Let Ω be a domain in the complex plane $\mathbb{C}$ defined by

$$ \Omega= \{z=x+iy: 0< x< a, 0< y< b \}, $$

(1)

where 0, a, $\mu=a+ib$, $\nu=ib$ are four corner points of the domain Ω. The boundary $\partial\Omega=[0,a]\cup[a,\mu]\cup[\mu,\nu]\cup[\nu,0]$ is oriented counter-clockwise. That is, the oriented line $[0,a]$ is parameterized by $t\mapsto t$, $t\in[0,a]$, the segment $[a,\mu]$ is parameterized by $t\mapsto a+it$, $t\in[0,b]$, the oriented segment $[\mu,\nu]$ is parameterized by $t\mapsto t+ib$, $t\in[a,0]$, and the oriented segment $[\nu,0]$ is parameterized by $t\mapsto it$, $t\in[b,0]$.

Lemma 1.1

([14–16])

If $w\in C^{1}(\Omega;\mathbb{C} )\cap C(\overline{\Omega};\mathbb{C})$, then

$$\frac{1}{2\pi i} \int_{\partial \Omega}w(\zeta)\frac{\mathrm{d}\zeta}{\zeta-z}- \frac{1}{\pi} \int_{ \Omega}w_{\overline{\zeta}}(\zeta)\frac{\mathrm{d}\xi\, \mathrm{d}\eta}{\zeta-z}=\left \{ \textstyle\begin{array}{l@{\quad}l} w(z),&z\in\Omega, \\ 0,&z\notin\overline{\Omega} \end{array}\displaystyle \right . $$

and

$$- \frac{1}{2\pi i} \int_{\partial \Omega}w(\zeta)\frac{\mathrm{d}\overline{\zeta}}{\overline{\zeta-z}}- \frac{1}{\pi} \int_{ \Omega}w_{\zeta}(\zeta)\frac{\mathrm{d}\xi\, \mathrm{d}\eta}{\overline{\zeta-z}}=\left \{ \textstyle\begin{array}{l@{\quad}l} w(z),&z\in\Omega, \\ 0,&z\notin\overline{\Omega}, \end{array}\displaystyle \right . $$

where Ω is the rectangle defined by (1) and $\zeta=\xi +i\eta$, $\xi,\eta\in\mathbb{R}$.

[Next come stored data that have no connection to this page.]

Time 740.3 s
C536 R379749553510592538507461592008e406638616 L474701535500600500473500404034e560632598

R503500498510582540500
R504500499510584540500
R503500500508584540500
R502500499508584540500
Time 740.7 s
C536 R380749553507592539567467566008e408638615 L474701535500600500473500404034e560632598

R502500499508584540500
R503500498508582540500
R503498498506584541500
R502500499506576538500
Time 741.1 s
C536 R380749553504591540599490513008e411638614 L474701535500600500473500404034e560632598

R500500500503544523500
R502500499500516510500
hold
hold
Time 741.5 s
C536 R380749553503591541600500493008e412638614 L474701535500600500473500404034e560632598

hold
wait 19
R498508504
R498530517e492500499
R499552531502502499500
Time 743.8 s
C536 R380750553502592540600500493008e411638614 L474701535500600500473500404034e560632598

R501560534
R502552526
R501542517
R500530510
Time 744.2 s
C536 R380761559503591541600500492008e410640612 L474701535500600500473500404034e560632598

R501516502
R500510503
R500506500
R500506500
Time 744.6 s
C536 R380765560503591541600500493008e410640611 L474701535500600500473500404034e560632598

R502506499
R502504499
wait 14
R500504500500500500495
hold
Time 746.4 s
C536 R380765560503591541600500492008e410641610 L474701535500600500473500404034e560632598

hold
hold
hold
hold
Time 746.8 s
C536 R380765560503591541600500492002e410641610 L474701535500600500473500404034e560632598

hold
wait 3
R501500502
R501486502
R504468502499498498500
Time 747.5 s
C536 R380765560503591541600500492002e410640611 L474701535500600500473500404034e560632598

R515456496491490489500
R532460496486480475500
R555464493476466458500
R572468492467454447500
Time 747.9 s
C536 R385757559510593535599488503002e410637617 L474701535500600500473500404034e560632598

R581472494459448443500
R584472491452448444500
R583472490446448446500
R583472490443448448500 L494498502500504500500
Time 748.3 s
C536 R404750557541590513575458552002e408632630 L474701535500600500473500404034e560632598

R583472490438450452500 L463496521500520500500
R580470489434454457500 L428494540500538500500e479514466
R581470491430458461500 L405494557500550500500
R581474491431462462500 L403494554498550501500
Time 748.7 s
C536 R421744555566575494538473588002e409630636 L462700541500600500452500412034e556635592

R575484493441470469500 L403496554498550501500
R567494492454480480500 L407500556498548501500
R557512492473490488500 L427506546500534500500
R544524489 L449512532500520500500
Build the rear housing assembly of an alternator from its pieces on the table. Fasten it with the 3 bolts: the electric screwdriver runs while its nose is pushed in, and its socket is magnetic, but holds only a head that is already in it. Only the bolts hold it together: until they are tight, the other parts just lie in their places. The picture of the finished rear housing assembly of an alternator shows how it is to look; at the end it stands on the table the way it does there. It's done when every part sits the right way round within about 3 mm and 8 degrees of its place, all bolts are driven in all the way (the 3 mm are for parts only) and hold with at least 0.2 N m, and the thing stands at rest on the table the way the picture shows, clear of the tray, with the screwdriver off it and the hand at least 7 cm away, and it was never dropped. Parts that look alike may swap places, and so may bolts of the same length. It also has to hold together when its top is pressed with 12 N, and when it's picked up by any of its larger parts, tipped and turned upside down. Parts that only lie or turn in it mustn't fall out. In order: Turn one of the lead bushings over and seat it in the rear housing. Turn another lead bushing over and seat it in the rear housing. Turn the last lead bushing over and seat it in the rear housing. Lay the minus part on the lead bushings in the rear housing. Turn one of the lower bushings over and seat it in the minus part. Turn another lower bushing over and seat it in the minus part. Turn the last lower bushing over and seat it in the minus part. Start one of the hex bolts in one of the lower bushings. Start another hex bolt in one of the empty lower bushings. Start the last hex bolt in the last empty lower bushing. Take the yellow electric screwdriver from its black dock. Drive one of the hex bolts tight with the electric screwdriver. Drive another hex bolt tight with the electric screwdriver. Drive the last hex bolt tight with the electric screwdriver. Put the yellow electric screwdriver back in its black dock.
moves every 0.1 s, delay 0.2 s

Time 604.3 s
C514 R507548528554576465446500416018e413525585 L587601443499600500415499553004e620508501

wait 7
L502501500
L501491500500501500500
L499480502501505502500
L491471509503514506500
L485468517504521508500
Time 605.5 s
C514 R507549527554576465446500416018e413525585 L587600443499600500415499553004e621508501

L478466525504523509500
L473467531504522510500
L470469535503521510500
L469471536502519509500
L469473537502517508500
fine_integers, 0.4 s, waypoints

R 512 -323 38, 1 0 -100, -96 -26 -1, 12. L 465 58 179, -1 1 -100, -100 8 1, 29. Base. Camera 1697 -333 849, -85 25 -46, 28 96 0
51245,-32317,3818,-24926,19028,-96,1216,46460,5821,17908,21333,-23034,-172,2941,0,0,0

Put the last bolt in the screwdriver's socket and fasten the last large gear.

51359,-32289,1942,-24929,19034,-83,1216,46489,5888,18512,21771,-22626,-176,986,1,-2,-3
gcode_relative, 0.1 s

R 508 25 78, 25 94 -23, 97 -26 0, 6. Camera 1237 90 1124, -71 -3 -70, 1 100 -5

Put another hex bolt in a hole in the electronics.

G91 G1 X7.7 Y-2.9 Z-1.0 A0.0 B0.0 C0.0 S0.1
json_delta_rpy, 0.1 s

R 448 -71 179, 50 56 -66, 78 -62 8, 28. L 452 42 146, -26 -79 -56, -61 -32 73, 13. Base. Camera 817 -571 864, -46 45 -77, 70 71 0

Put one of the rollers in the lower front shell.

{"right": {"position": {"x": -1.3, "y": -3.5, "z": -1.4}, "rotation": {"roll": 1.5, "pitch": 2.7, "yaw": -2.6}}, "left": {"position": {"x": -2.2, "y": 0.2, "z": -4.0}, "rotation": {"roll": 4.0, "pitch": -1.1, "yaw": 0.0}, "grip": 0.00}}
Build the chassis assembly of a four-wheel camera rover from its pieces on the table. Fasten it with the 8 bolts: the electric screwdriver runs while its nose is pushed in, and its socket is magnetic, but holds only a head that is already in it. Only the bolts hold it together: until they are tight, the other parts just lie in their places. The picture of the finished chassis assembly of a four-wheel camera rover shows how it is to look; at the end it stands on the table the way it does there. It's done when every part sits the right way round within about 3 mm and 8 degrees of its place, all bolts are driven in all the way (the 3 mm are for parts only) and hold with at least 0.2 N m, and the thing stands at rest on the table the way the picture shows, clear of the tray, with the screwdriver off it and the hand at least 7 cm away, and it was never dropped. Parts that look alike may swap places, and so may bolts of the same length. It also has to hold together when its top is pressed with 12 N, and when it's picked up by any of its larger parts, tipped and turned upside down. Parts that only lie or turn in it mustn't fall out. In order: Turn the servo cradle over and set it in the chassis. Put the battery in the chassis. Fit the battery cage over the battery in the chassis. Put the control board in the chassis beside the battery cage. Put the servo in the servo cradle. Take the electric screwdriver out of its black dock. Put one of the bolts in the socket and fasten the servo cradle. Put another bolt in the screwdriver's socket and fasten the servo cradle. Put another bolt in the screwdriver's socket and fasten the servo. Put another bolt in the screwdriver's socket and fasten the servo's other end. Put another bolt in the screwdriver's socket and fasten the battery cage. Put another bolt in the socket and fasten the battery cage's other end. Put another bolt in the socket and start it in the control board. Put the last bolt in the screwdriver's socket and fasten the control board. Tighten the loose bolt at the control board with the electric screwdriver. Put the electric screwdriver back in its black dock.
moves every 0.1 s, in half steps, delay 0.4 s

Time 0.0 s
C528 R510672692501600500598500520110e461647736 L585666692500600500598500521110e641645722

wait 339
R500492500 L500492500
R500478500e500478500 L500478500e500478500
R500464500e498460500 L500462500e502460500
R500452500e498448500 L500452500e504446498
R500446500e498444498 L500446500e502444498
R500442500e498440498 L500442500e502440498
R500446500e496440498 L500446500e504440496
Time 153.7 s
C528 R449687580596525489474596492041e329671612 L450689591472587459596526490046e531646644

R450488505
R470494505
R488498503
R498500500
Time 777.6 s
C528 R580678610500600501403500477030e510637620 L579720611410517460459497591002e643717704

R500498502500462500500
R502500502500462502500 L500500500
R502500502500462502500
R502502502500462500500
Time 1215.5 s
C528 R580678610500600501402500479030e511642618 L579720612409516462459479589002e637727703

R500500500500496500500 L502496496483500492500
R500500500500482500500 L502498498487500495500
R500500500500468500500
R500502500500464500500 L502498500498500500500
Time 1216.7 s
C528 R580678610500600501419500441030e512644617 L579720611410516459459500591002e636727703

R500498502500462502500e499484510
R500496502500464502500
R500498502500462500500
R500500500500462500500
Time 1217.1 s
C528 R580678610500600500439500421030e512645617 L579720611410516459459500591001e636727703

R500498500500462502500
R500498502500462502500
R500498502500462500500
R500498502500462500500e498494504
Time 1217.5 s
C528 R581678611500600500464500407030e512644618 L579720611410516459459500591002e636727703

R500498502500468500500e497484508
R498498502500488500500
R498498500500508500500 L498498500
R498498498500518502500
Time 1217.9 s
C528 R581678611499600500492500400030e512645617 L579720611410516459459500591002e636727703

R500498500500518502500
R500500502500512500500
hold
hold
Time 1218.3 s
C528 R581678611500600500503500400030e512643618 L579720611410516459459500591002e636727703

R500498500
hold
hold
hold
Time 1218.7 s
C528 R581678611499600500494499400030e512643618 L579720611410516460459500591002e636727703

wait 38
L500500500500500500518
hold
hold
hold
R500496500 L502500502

Reflecting the point $z\in\Omega$ at $[a,\mu]$, the symmetric point is $z_{1}=2a-\overline{z}$ and the domain Ω is bijectively mapped onto a rectangle $\Omega_{1}=\{z=x+iy: a\leq x\leq2a, 0\leq y\leq b\}$. Furthermore, the symmetric point of $z_{1}$ at $[\mu,\nu]$ is $z_{2}=-z+2a+2bi$ and the domain $\Omega_{1}$ is bijectively mapped onto a rectangle $\Omega_{2}=\{z=x+iy: a\leq x\leq2a, b\leq y\leq2b\}$. Continuing the reflection at $[a,\mu]$, the symmetric point of $z_{2}$ is $z_{3}=\overline {z}+2bi$ and the domain $\Omega_{2}$ is bijectively mapped onto a rectangle $\Omega_{3}=\{z=x+iy: 0\leq x\leq a, b\leq y\leq2b\}$. Finally, reflecting $z_{3}$ at $[\mu,\nu]$, the symmetric point of $z_{3}$ is just point z. Therefore, let $\Omega_{0,0}=\Omega\cup\Omega_{1}\cup\Omega_{2}\cup\Omega _{3}$, we know that $\Omega_{0,0}$ can be a basic rectangle and the reflection along the horizontal and vertical direction is equivalent to extending the basic rectangle $\Omega_{0,0}$ by double periods $2bi$, 2a, respectively (see Figure 1).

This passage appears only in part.